Nishant Chauhan — Analyst
Hi, am I audible?
Mahendra Kumar — Chief Financial Officer
Yes.
Nishant Chauhan — Analyst
So just one question question pertains to our overseas subsidiaries, I.e. the Romania, Vietnam and the lighting plants over there. So could you just provide, I mean, how was the year for them? What kind of revenue did we do there and compared to the last year?
Mahendra Kumar — Chief Financial Officer
So yeah, so in terms of the overall percentage, it’s around 4% of the total revenue which is coming from these overseas markets. So what was your question outlook?
Nishant Chauhan — Analyst
Just the revenue number, if you can provide, or the yoy growth degrowth that we would have done in, you know, our lighting subsidiaries across Vietnam, Romania, Italy and also the Romanian economics.
Tarang Jain — Chairman and Managing Director
So basically, see, you know, we have got, you know, tubular lighting plants, you know, in Vietnam, Romania and in Italy, and we also have an electronics plant in Romania. So compared to the previous year, there was a degrowth where it came to the sales, which was in a very challenging atmosphere. And the two reasons I said was that one of the challenging environment in Europe and when it comes to Southeast Asia in a Vietnam plant, a larger customer is Piaget there also. And Piaget, if you see the last couple of years, there’s been a degrowth in their volume.
But having said that, I mean, we have been winning businesses with other customers, you know, you know, in Vietnam, whether it’s European or Japanese. But that’s something, you know, which will start getting realized only from FY27 onwards. So till then, I think we’re going to be challenged when it comes to the sales. You know, like if you talk about FY26 and let’s say even the first quarter of FY27, we are not going to see any kind of sales growth from current levels. You know, it could be probably similar or little lower, only, you know, I’m talking about the.
The plants abroad.
Nishant Chauhan — Analyst
Right, got it, got it.
Tarang Jain — Chairman and Managing Director
Just one second, Just one second.
Nishant Chauhan — Analyst
Yeah,
Arjun Jain — Whole-Time Director and CEO of Business Unit 1
maybe just to add a little. Bit to that, I’ll just try to also summarize from. From my side. So, yes, last year versus this year. There has been, I believe, a sales. Decrease of between 25 to 30%. The reason of course is one is the macroeconomic Trends in Europe not being the best and also this customer dependency that we’ve had for the Romania locations. As well as the Italy and Vietnam locations. But what we also announced in the last call is that we’ve had some significant business wins that will bear fruit in terms of sale in FY27. So yes, you know, so there is. This decrease in revenue, but there is. A light at the end of the tunnel from our perspective. So we can expect a good level of growth from FY27 second quarter as we have already won businesses for these plants abroad.
Nishant Chauhan — Analyst
Got it, got it. So secondly, on the domestic electric two wheeler side, I think what we’ve seen is the pace of growth has been slowing down. I mean this year we probably the volumes grew by around 20% whereas last year we saw like a 30% growth in volumes. And coupled with that we also seen a lot of OEMs going towards a lower priced or more value kind of value price models. So in that scenario probably the value growth is even lesser for electric two wheeler industry as a whole. So I mean, how do you see this play out going ahead and how excited are we in this, you know, electric two wheeler segment as a whole as a component supplier?

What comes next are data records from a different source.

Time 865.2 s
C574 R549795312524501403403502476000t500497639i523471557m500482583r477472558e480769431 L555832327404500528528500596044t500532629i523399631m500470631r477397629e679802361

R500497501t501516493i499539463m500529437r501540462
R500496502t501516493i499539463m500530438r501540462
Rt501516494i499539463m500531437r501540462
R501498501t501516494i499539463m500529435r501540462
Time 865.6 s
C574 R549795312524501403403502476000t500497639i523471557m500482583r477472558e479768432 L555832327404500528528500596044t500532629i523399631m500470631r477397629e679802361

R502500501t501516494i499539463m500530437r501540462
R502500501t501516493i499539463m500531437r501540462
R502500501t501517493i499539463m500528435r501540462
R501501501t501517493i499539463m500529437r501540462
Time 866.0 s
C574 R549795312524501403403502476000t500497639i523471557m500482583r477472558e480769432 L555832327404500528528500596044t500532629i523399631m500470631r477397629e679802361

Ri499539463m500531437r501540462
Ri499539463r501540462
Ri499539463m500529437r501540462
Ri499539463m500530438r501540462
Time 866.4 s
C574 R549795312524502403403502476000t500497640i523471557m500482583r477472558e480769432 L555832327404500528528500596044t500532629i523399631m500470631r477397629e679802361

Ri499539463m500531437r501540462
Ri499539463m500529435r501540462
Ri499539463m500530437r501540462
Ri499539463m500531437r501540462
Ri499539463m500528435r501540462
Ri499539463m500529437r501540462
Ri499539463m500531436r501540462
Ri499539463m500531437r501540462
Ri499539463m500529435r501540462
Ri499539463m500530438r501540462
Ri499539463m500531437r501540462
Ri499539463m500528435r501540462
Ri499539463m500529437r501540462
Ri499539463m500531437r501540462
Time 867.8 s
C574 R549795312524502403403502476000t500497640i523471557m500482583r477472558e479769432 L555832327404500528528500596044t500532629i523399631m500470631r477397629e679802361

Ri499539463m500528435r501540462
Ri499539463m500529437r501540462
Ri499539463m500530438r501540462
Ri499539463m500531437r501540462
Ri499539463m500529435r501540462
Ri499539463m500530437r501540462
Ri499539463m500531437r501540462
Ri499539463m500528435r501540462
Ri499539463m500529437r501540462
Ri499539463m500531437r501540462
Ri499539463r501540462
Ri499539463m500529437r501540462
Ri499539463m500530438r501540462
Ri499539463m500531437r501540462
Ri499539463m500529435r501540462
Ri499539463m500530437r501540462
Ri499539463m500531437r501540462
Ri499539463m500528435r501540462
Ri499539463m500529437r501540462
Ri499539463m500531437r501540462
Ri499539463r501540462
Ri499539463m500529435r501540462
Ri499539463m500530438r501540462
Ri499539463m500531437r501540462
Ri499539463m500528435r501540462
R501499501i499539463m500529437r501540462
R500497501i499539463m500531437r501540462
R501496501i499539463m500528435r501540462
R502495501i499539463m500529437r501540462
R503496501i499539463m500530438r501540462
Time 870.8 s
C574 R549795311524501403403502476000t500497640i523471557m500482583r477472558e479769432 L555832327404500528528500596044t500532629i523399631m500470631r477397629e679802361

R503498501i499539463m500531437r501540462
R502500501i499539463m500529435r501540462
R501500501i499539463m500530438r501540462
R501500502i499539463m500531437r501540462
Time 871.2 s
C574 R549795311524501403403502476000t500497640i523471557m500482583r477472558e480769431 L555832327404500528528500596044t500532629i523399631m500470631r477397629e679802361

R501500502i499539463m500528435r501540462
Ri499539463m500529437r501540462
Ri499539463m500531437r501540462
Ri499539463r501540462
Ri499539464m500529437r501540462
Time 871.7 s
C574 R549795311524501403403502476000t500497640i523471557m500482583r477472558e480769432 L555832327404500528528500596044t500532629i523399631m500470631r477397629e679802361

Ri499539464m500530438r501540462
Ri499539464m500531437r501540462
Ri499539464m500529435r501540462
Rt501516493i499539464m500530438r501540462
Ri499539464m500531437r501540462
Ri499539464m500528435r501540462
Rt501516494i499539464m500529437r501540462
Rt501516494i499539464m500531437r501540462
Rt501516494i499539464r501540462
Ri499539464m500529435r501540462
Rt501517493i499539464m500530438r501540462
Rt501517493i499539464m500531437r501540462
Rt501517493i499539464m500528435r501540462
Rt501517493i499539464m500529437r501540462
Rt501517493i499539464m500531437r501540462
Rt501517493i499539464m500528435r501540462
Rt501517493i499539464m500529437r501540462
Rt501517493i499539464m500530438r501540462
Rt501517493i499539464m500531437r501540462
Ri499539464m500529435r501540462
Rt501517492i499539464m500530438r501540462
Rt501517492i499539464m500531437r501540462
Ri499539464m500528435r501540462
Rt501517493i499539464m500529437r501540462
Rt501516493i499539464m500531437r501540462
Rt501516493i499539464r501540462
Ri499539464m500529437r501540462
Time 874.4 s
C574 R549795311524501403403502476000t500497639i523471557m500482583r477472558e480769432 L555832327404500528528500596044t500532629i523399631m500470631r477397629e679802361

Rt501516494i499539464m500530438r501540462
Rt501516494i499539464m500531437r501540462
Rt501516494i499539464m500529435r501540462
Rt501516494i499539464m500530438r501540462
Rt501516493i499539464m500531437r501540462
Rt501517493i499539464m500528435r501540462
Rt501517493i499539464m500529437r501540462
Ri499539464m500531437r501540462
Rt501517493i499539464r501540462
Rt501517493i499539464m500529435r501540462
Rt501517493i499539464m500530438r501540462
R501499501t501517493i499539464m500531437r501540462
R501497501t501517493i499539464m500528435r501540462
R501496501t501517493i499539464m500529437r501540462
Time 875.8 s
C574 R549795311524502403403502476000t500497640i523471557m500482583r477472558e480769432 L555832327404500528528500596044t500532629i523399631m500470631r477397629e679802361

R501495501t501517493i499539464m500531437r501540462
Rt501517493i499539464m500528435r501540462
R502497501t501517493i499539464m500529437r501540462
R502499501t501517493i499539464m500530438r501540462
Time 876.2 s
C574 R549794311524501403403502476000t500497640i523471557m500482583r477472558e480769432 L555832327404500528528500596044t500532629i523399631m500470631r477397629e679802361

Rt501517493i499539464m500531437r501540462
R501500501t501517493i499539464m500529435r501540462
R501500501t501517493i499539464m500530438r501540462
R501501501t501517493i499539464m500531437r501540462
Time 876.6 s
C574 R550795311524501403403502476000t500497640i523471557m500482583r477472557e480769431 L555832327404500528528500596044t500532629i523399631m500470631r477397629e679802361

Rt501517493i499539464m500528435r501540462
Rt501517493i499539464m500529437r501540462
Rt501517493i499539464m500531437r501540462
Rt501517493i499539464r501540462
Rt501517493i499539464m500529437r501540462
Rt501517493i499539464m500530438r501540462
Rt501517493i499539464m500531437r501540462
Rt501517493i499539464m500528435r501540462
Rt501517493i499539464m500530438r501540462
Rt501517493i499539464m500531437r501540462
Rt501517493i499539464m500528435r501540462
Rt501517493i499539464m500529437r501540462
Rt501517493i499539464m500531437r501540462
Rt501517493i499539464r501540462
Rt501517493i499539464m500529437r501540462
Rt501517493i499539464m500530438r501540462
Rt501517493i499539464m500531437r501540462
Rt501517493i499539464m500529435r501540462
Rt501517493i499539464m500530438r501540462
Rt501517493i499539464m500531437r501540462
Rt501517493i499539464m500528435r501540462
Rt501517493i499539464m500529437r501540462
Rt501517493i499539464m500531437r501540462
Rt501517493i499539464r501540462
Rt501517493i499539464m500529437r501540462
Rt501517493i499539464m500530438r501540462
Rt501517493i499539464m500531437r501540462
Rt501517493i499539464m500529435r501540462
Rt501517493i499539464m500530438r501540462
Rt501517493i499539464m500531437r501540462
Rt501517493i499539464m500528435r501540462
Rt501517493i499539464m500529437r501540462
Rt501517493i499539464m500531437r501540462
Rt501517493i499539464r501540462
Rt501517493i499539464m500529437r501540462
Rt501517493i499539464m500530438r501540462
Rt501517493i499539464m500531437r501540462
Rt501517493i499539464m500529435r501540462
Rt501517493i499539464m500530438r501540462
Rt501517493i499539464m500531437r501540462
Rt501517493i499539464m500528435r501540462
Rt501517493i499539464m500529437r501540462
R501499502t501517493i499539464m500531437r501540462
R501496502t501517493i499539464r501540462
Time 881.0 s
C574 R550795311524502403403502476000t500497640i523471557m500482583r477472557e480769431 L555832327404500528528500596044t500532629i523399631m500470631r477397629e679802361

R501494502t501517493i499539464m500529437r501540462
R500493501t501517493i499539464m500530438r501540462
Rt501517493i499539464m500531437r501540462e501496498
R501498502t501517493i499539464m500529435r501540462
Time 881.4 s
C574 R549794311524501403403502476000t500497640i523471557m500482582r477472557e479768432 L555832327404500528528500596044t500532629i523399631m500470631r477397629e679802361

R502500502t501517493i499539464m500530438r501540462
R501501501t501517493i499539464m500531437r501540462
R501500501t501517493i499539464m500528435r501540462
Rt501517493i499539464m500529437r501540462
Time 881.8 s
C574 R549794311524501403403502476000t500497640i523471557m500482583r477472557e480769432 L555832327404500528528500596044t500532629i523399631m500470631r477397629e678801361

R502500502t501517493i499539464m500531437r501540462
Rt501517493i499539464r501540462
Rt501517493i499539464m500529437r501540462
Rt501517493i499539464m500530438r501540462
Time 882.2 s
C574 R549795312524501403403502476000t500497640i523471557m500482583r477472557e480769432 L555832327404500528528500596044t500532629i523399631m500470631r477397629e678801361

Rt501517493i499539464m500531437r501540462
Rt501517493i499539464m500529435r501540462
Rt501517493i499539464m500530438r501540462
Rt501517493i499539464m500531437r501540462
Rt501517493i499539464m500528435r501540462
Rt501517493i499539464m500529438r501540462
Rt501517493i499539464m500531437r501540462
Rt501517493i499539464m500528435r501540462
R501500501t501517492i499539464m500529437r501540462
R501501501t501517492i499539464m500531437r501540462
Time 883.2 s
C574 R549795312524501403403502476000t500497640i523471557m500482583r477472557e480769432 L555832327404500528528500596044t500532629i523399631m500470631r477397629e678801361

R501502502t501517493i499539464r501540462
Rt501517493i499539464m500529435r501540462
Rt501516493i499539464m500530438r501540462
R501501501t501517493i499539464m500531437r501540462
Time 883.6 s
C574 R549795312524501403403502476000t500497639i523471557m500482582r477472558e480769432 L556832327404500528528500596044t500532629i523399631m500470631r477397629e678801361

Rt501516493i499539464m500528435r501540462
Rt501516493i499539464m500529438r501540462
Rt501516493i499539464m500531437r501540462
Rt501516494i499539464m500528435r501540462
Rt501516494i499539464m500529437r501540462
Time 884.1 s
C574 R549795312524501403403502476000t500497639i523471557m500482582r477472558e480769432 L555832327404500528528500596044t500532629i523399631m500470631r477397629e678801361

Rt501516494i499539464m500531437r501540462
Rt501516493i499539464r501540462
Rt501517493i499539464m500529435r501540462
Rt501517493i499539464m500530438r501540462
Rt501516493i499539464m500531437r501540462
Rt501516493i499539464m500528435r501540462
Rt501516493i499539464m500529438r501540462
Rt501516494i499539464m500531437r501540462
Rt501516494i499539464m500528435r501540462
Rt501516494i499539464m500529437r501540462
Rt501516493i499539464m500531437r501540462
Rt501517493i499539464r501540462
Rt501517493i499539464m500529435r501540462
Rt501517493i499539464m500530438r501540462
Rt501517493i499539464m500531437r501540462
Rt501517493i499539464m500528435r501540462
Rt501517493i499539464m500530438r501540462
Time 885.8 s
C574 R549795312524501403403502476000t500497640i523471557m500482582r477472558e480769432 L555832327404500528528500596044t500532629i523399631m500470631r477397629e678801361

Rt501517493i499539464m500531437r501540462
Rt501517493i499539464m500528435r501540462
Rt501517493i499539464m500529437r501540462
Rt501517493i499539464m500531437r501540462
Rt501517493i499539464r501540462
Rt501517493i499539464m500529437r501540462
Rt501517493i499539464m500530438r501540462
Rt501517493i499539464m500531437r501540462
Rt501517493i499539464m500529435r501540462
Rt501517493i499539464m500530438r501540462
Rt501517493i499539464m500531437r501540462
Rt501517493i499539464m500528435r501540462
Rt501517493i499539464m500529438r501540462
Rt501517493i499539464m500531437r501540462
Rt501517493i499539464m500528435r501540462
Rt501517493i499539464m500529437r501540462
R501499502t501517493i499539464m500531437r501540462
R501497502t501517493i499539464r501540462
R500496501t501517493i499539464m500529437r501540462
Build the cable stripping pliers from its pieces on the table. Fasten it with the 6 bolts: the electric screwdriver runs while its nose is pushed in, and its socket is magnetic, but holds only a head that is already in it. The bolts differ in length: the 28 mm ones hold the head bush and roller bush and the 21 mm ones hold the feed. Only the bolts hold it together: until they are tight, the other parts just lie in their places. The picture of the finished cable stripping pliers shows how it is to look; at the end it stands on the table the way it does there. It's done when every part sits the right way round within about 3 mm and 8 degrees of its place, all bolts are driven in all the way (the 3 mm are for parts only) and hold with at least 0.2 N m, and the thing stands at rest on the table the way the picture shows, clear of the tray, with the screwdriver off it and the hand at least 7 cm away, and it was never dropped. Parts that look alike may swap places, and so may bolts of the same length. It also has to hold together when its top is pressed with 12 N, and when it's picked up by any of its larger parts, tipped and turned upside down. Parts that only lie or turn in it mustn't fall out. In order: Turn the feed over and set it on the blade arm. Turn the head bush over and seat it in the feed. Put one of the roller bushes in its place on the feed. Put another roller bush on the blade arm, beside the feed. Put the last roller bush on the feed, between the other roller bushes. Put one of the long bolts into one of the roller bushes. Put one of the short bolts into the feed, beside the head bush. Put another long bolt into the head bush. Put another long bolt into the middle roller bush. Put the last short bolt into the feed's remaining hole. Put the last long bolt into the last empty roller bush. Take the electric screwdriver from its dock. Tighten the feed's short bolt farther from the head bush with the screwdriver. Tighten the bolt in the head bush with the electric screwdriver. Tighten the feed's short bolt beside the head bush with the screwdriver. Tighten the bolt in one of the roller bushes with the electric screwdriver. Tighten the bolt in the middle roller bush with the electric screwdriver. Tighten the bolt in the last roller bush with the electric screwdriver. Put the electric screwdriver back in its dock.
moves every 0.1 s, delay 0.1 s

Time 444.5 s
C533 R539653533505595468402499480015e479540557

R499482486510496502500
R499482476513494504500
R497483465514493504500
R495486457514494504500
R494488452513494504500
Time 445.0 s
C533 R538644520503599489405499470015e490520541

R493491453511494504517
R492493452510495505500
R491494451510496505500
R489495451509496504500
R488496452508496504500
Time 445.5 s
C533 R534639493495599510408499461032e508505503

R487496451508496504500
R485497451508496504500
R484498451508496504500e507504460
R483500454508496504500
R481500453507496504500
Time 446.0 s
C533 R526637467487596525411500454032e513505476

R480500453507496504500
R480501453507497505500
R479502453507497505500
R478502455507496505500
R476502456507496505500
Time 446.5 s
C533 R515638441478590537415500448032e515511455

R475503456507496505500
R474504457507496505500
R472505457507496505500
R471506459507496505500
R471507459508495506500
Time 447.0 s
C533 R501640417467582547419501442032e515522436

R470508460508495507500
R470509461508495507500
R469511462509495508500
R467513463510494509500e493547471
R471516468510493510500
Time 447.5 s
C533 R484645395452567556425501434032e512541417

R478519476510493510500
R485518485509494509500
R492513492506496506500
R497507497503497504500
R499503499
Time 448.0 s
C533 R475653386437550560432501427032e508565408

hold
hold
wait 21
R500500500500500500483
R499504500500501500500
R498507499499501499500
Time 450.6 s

Tarang Jain — Chairman and Managing Director
So I would say, right, I mean really, I think for a electrical electronic component supplier like us, it is really the ultimate opportunity. From a content growth perspective. The amount of content we would put into a comparable EV scooter versus the comparable ice engine scooter, I think the content growth is almost 5.6x now further to that, fortunately the content growth is not necessarily driven by the bells and whistles on the vehicle but is really driven by the core vehicle powertrain. So of course, you know, the price point pressure at an OEM level, even at a component supplier level of course exists.
But you know, the content that we have is not possible to do away with, right? I mean you need an E powertrain, you need a BMS if the vehicle has to be ev. So we continue to be extremely, we continue to be extremely bullish around it from the perspective of our growth. And yes, maybe the growth rate has, maybe the growth rate is moderate, moderated a little bit, but I don’t think that we see, it is not a trend that we see going away anytime soon.
Arjun Jain — Whole-Time Director and CEO of Business Unit 1
So basically to add, you know, see, we are very excited about, you know, the penetration of EV in two wheelers today. We see the penetration more happening in scooters and will continue for sure. And I think there’s optimization of, of the cost in this various model necessary for a Higher adoption, you know, so that’s, you know, in the right direction and maybe, I mean there could be some little bit ups and downs maybe in a quarter or something like that, but the direction is very clear on the EV transition. I’m not saying it’s going to be 100% of all scooters, but definitely there’s going to be a good level of growth, you know, in the scooter segment even, I think going forward.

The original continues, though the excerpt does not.